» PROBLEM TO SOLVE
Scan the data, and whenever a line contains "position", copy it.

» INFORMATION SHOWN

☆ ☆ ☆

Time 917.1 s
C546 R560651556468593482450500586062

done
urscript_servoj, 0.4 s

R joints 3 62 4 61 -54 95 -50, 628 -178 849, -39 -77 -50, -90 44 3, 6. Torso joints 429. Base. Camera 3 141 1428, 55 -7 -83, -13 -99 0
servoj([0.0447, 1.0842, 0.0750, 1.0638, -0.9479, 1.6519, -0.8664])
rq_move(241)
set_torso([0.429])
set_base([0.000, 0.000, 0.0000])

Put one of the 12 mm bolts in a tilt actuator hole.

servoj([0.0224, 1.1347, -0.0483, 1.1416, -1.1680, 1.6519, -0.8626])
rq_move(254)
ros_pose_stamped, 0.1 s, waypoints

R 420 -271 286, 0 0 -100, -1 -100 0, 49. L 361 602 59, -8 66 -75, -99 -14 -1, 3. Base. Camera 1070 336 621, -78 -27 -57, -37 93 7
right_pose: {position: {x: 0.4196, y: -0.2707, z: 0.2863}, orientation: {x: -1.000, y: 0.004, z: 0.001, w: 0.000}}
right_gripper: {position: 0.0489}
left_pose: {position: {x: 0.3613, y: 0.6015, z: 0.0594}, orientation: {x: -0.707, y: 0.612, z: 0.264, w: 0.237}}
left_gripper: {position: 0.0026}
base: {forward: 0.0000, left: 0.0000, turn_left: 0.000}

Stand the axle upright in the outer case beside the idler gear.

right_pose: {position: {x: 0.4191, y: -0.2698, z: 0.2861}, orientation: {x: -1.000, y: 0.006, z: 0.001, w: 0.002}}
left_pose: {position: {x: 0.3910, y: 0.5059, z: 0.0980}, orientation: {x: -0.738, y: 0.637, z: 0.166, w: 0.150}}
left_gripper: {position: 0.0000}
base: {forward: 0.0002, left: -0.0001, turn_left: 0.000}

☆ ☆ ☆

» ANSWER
right_pose: {position: {x: 0.4196, y: -0.2707, z: 0.2863}, orientation: {x: -1.000, y: 0.004, z: 0.001, w: 0.000}}
right_gripper: {position: 0.0489}
left_pose: {position: {x: 0.3613, y: 0.6015, z: 0.0594}, orientation: {x: -0.707, y: 0.612, z: 0.264, w: 0.237}}
left_gripper: {position: 0.0026}
right_pose: {position: {x: 0.4191, y: -0.2698, z: 0.2861}, orientation: {x: -1.000, y: 0.006, z: 0.001, w: 0.002}}
left_pose: {position: {x: 0.3910, y: 0.5059, z: 0.0980}, orientation: {x: -0.738, y: 0.637, z: 0.166, w: 0.150}}
left_gripper: {position: 0.0000}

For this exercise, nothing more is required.